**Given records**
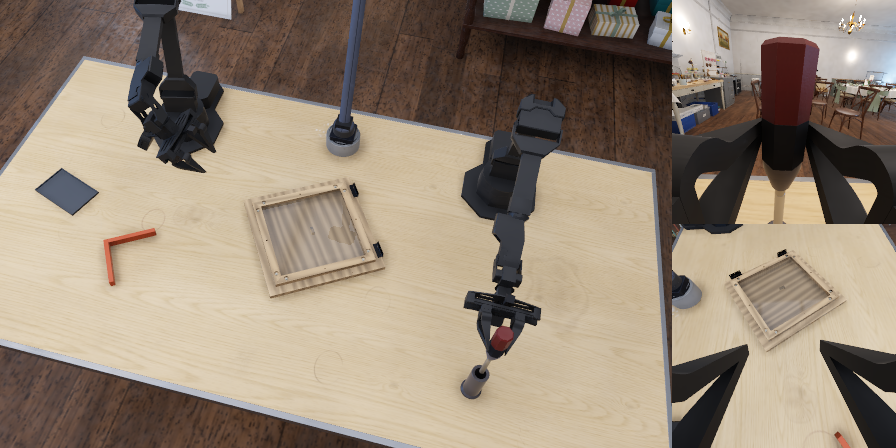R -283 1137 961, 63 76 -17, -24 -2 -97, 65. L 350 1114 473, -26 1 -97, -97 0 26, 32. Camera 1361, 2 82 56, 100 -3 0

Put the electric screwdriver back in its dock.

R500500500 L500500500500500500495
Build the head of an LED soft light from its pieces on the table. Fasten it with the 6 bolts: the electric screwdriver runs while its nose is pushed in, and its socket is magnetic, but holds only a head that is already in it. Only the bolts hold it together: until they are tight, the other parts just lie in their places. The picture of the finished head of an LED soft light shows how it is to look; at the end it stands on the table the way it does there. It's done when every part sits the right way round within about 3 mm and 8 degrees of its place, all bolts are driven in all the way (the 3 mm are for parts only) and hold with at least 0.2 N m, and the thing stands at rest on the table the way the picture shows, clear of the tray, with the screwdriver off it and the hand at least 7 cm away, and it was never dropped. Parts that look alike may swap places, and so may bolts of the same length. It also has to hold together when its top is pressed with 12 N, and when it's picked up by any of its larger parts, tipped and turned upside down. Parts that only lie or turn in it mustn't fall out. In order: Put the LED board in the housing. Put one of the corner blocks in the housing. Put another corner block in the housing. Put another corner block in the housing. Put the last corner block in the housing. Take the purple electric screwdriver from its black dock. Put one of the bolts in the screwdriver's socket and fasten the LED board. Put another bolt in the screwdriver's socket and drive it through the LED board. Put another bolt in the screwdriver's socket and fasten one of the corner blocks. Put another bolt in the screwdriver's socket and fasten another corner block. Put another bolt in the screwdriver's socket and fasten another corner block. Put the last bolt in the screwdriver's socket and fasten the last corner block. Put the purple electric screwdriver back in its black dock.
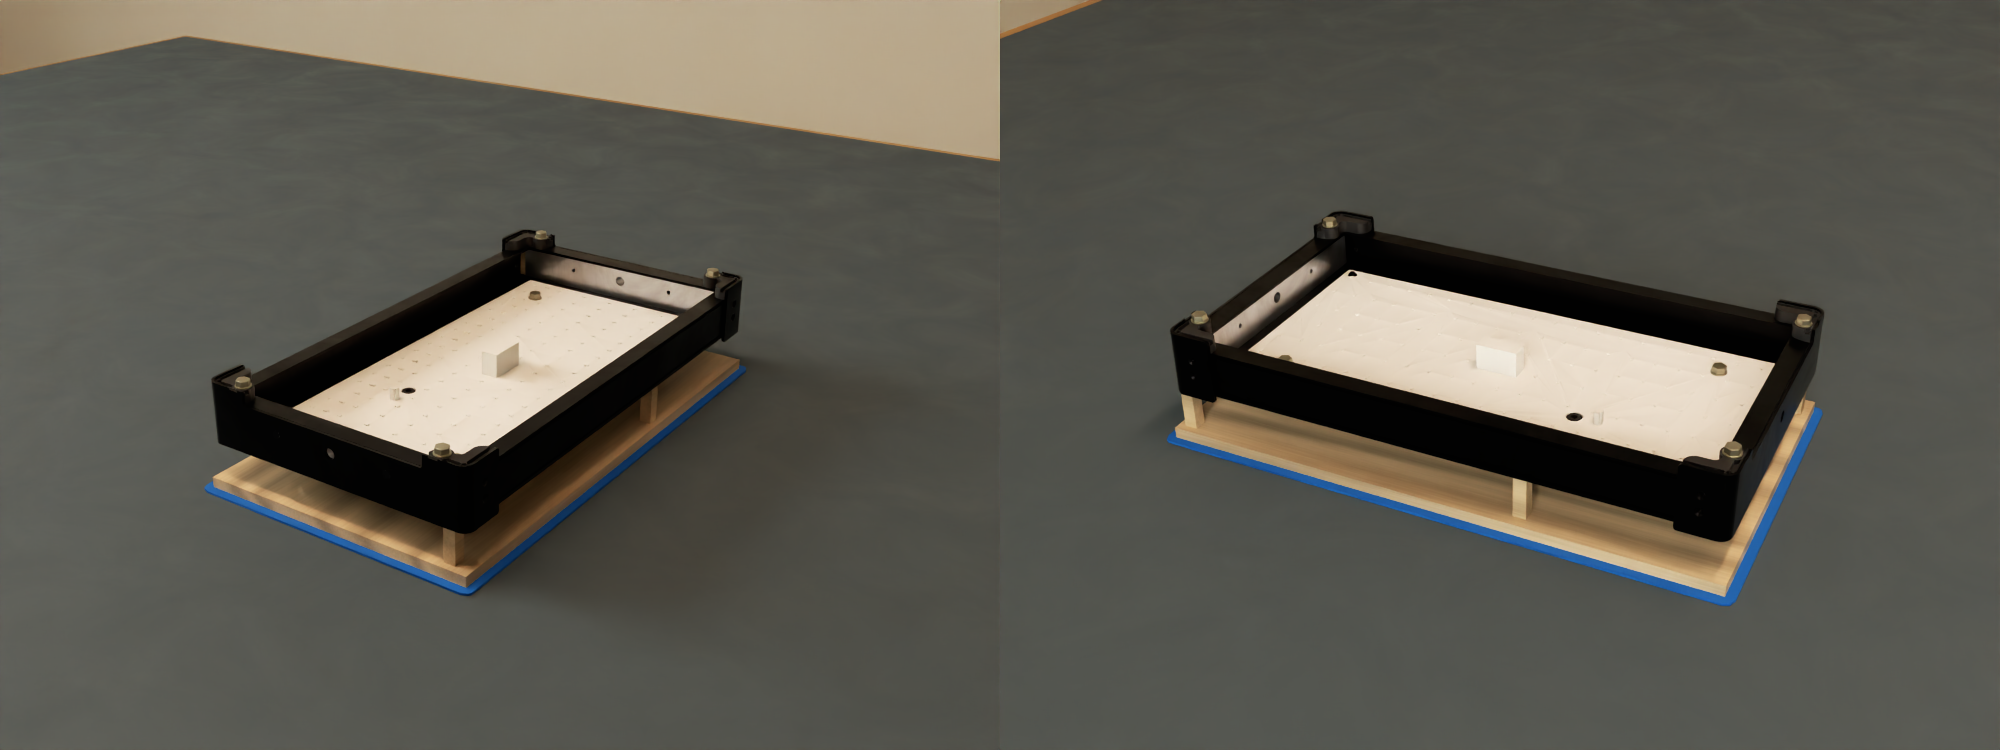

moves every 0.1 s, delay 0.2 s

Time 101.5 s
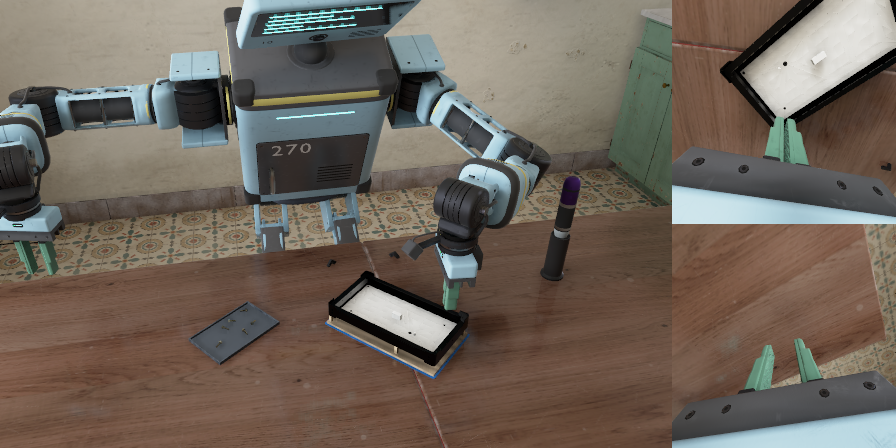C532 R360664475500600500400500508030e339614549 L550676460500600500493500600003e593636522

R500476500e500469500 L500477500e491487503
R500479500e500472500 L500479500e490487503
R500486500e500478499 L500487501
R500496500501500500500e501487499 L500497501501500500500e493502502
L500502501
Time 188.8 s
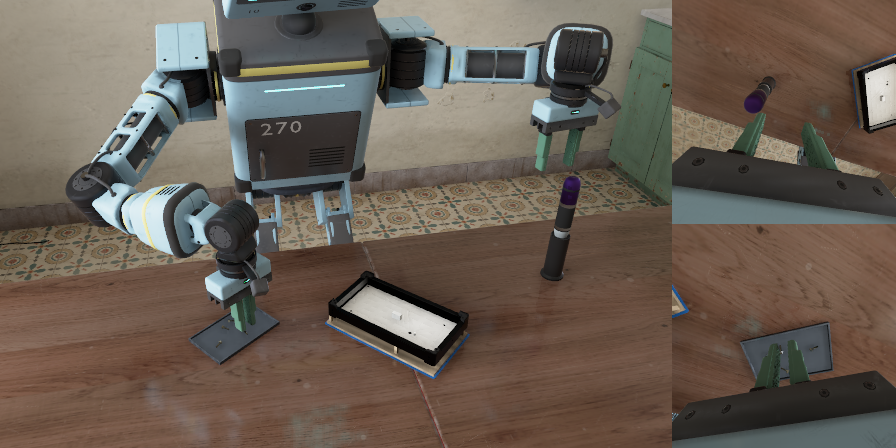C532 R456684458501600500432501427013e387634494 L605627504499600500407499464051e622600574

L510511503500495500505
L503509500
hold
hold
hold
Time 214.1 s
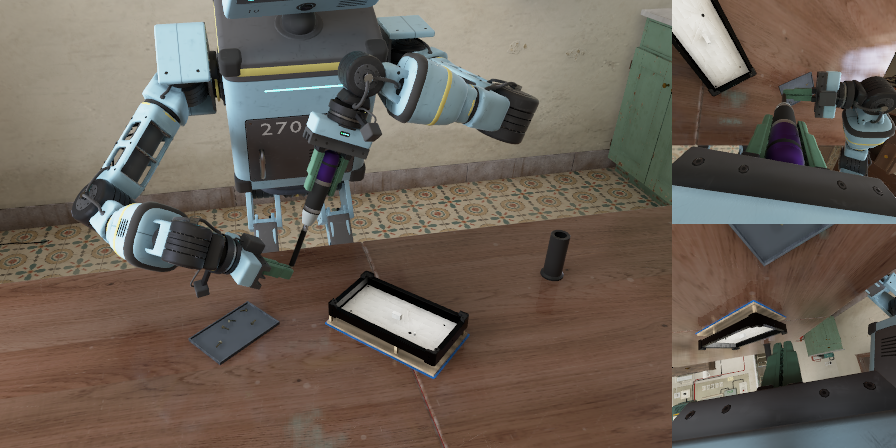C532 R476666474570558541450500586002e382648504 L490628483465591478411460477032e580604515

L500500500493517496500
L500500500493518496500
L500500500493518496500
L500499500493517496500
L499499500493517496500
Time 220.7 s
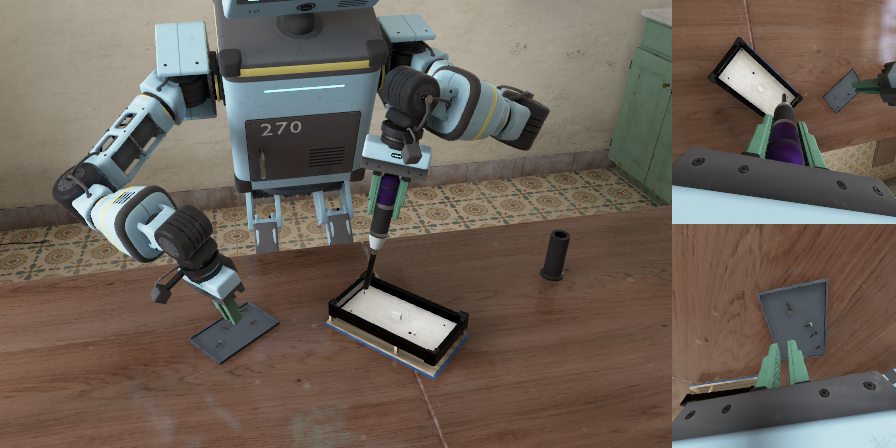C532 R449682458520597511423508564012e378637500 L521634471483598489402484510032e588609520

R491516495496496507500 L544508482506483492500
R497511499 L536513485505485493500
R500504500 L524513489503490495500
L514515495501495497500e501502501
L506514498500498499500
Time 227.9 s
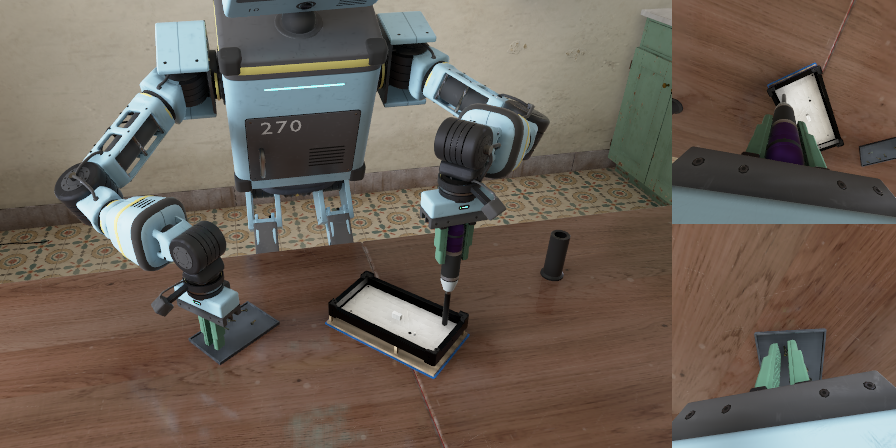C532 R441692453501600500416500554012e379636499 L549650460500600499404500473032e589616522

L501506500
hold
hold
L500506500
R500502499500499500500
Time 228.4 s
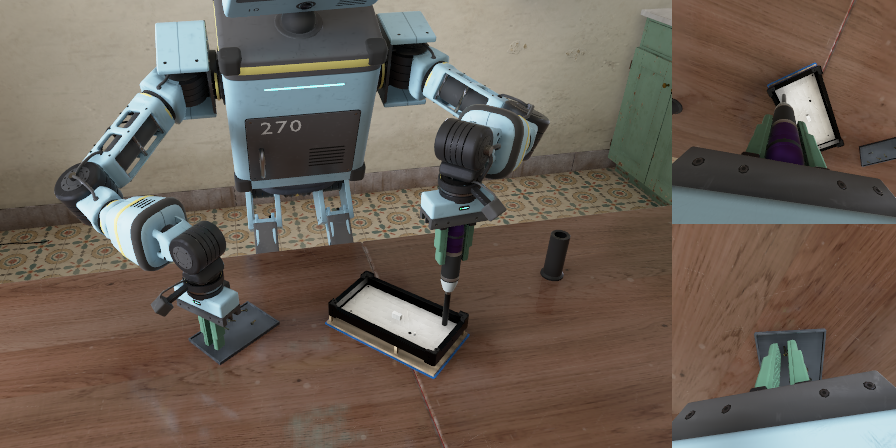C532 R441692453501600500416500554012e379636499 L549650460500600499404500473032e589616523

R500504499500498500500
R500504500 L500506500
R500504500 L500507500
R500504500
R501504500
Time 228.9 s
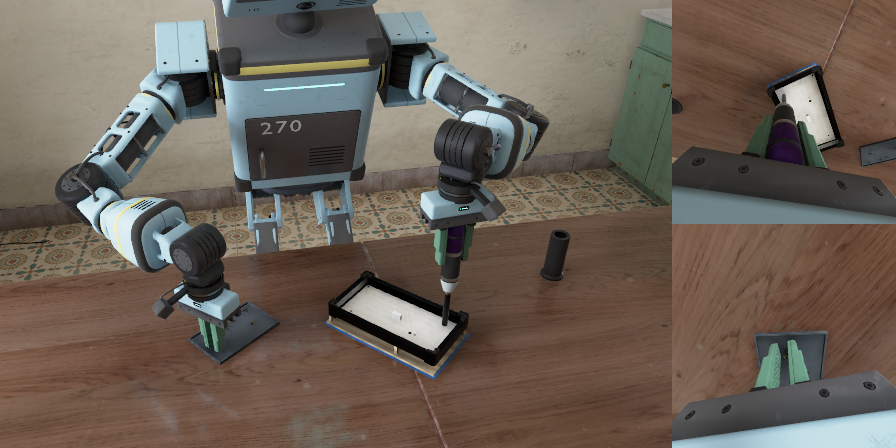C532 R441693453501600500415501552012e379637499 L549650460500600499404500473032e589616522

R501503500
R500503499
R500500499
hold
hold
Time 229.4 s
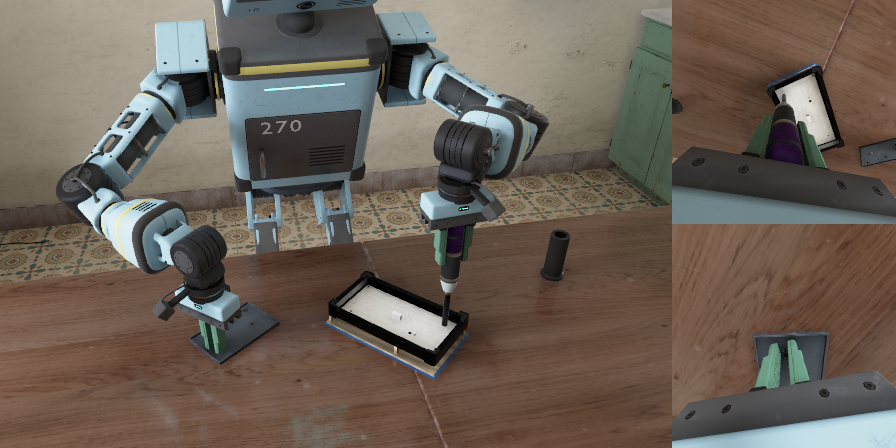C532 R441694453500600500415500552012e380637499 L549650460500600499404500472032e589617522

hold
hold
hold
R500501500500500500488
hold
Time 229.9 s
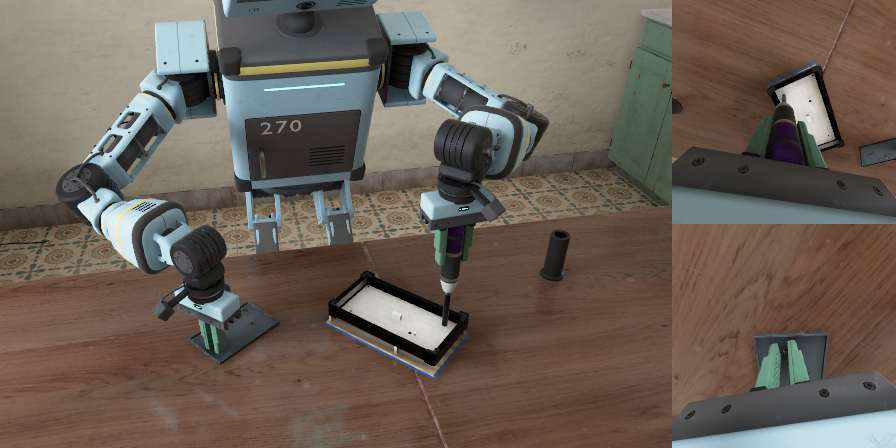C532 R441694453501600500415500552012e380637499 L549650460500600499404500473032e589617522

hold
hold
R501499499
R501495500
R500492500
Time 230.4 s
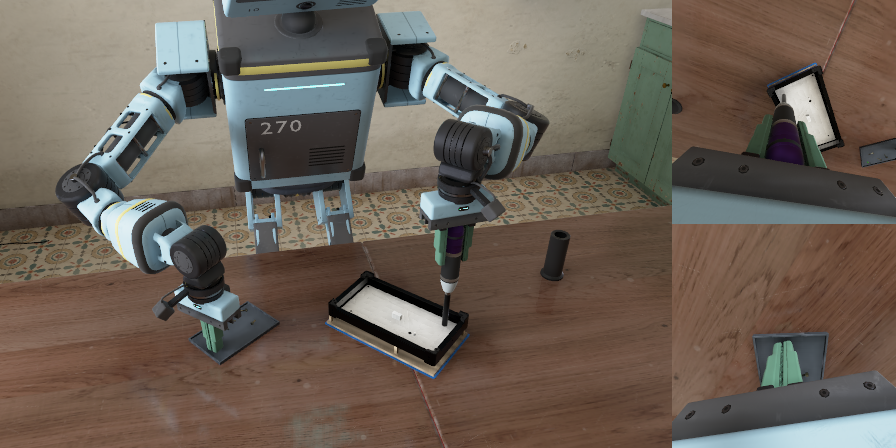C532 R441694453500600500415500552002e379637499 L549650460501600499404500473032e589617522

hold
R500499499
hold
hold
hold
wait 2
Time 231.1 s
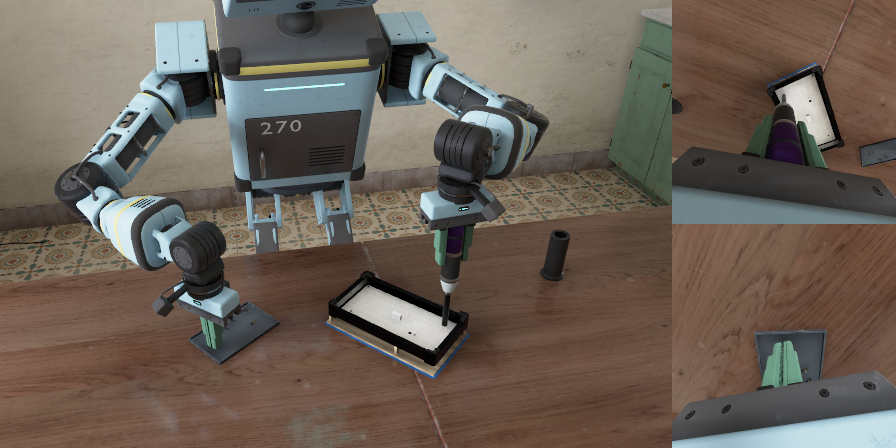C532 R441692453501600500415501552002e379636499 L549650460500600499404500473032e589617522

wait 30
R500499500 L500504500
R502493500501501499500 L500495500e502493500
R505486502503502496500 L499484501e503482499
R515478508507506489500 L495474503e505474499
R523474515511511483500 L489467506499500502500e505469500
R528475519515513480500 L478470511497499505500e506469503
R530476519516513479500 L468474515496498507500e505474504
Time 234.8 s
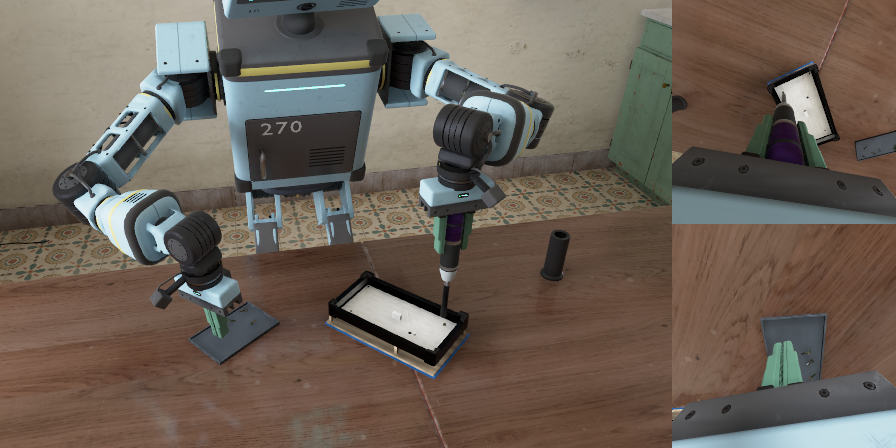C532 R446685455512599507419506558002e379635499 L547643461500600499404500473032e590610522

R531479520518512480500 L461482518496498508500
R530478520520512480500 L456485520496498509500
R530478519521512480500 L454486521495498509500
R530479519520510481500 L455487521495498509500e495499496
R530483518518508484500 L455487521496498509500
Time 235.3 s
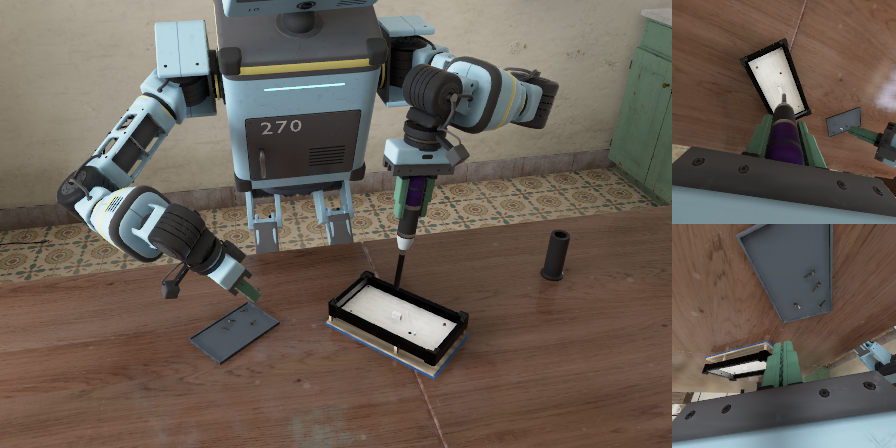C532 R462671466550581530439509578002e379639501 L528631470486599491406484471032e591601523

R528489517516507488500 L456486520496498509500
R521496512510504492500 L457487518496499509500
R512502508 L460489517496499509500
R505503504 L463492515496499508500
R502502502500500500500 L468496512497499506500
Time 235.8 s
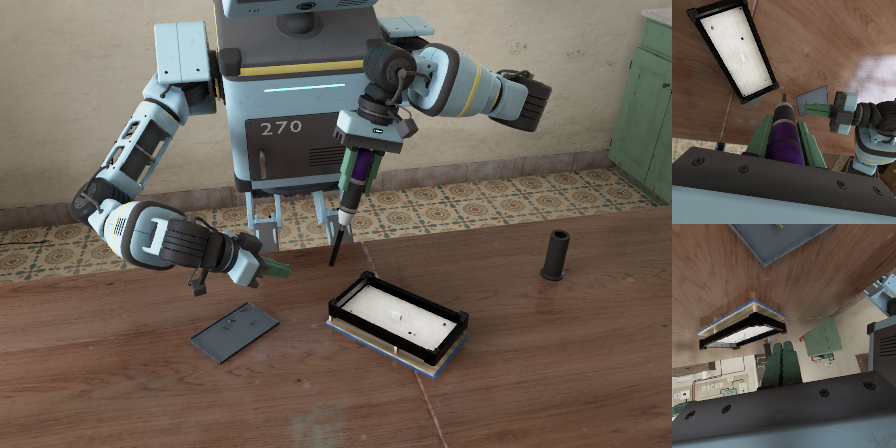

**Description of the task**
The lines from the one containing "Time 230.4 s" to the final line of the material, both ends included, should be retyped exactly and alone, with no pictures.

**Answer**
Time 230.4 s
C532 R441694453500600500415500552002e379637499 L549650460501600499404500473032e589617522

hold
R500499499
hold
hold
hold
wait 2
Time 231.1 s
C532 R441692453501600500415501552002e379636499 L549650460500600499404500473032e589617522

wait 30
R500499500 L500504500
R502493500501501499500 L500495500e502493500
R505486502503502496500 L499484501e503482499
R515478508507506489500 L495474503e505474499
R523474515511511483500 L489467506499500502500e505469500
R528475519515513480500 L478470511497499505500e506469503
R530476519516513479500 L468474515496498507500e505474504
Time 234.8 s
C532 R446685455512599507419506558002e379635499 L547643461500600499404500473032e590610522

R531479520518512480500 L461482518496498508500
R530478520520512480500 L456485520496498509500
R530478519521512480500 L454486521495498509500
R530479519520510481500 L455487521495498509500e495499496
R530483518518508484500 L455487521496498509500
Time 235.3 s
C532 R462671466550581530439509578002e379639501 L528631470486599491406484471032e591601523

R528489517516507488500 L456486520496498509500
R521496512510504492500 L457487518496499509500
R512502508 L460489517496499509500
R505503504 L463492515496499508500
R502502502500500500500 L468496512497499506500
Time 235.8 s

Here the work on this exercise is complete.